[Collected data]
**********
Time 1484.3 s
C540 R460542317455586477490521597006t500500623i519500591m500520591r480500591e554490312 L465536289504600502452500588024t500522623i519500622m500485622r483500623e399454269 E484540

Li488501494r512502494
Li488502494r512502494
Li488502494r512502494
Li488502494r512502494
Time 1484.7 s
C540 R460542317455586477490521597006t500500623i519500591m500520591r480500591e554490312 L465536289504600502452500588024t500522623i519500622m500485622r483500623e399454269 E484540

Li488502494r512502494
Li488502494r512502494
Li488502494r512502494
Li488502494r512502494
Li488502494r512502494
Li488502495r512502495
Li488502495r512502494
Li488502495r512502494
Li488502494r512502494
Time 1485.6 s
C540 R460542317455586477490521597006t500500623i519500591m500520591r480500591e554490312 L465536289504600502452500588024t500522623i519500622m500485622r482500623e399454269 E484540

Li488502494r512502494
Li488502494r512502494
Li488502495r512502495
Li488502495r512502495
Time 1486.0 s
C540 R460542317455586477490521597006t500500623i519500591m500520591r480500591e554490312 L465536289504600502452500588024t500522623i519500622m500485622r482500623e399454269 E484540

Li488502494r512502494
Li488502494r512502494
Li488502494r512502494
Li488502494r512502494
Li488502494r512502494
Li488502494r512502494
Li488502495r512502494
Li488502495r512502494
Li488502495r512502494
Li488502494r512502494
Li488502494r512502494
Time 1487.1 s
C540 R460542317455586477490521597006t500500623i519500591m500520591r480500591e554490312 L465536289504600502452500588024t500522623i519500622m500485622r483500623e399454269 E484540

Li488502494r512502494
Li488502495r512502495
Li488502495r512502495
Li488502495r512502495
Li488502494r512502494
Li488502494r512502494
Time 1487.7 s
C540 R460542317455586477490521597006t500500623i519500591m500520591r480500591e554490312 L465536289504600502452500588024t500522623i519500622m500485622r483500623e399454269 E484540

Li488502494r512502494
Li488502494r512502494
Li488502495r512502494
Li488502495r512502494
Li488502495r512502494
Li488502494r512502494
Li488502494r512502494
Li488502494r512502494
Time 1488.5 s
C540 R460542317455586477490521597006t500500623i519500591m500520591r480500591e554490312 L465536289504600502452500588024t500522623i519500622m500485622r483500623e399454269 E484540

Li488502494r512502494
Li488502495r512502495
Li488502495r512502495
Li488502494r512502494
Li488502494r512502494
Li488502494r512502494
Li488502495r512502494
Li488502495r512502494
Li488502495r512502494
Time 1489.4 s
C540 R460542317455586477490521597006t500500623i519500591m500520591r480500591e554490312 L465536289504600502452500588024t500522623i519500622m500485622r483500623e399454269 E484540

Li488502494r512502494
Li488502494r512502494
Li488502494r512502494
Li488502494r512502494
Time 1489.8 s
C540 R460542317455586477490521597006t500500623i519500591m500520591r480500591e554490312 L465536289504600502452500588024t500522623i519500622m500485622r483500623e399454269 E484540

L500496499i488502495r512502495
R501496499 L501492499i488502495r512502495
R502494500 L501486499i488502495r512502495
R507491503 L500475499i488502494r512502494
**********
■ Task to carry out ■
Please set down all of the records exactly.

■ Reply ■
Time 1484.3 s
C540 R460542317455586477490521597006t500500623i519500591m500520591r480500591e554490312 L465536289504600502452500588024t500522623i519500622m500485622r483500623e399454269 E484540

Li488501494r512502494
Li488502494r512502494
Li488502494r512502494
Li488502494r512502494
Time 1484.7 s
C540 R460542317455586477490521597006t500500623i519500591m500520591r480500591e554490312 L465536289504600502452500588024t500522623i519500622m500485622r483500623e399454269 E484540

Li488502494r512502494
Li488502494r512502494
Li488502494r512502494
Li488502494r512502494
Li488502494r512502494
Li488502495r512502495
Li488502495r512502494
Li488502495r512502494
Li488502494r512502494
Time 1485.6 s
C540 R460542317455586477490521597006t500500623i519500591m500520591r480500591e554490312 L465536289504600502452500588024t500522623i519500622m500485622r482500623e399454269 E484540

Li488502494r512502494
Li488502494r512502494
Li488502495r512502495
Li488502495r512502495
Time 1486.0 s
C540 R460542317455586477490521597006t500500623i519500591m500520591r480500591e554490312 L465536289504600502452500588024t500522623i519500622m500485622r482500623e399454269 E484540

Li488502494r512502494
Li488502494r512502494
Li488502494r512502494
Li488502494r512502494
Li488502494r512502494
Li488502494r512502494
Li488502495r512502494
Li488502495r512502494
Li488502495r512502494
Li488502494r512502494
Li488502494r512502494
Time 1487.1 s
C540 R460542317455586477490521597006t500500623i519500591m500520591r480500591e554490312 L465536289504600502452500588024t500522623i519500622m500485622r483500623e399454269 E484540

Li488502494r512502494
Li488502495r512502495
Li488502495r512502495
Li488502495r512502495
Li488502494r512502494
Li488502494r512502494
Time 1487.7 s
C540 R460542317455586477490521597006t500500623i519500591m500520591r480500591e554490312 L465536289504600502452500588024t500522623i519500622m500485622r483500623e399454269 E484540

Li488502494r512502494
Li488502494r512502494
Li488502495r512502494
Li488502495r512502494
Li488502495r512502494
Li488502494r512502494
Li488502494r512502494
Li488502494r512502494
Time 1488.5 s
C540 R460542317455586477490521597006t500500623i519500591m500520591r480500591e554490312 L465536289504600502452500588024t500522623i519500622m500485622r483500623e399454269 E484540

Li488502494r512502494
Li488502495r512502495
Li488502495r512502495
Li488502494r512502494
Li488502494r512502494
Li488502494r512502494
Li488502495r512502494
Li488502495r512502494
Li488502495r512502494
Time 1489.4 s
C540 R460542317455586477490521597006t500500623i519500591m500520591r480500591e554490312 L465536289504600502452500588024t500522623i519500622m500485622r483500623e399454269 E484540

Li488502494r512502494
Li488502494r512502494
Li488502494r512502494
Li488502494r512502494
Time 1489.8 s
C540 R460542317455586477490521597006t500500623i519500591m500520591r480500591e554490312 L465536289504600502452500588024t500522623i519500622m500485622r483500623e399454269 E484540

L500496499i488502495r512502495
R501496499 L501492499i488502495r512502495
R502494500 L501486499i488502495r512502495
R507491503 L500475499i488502494r512502494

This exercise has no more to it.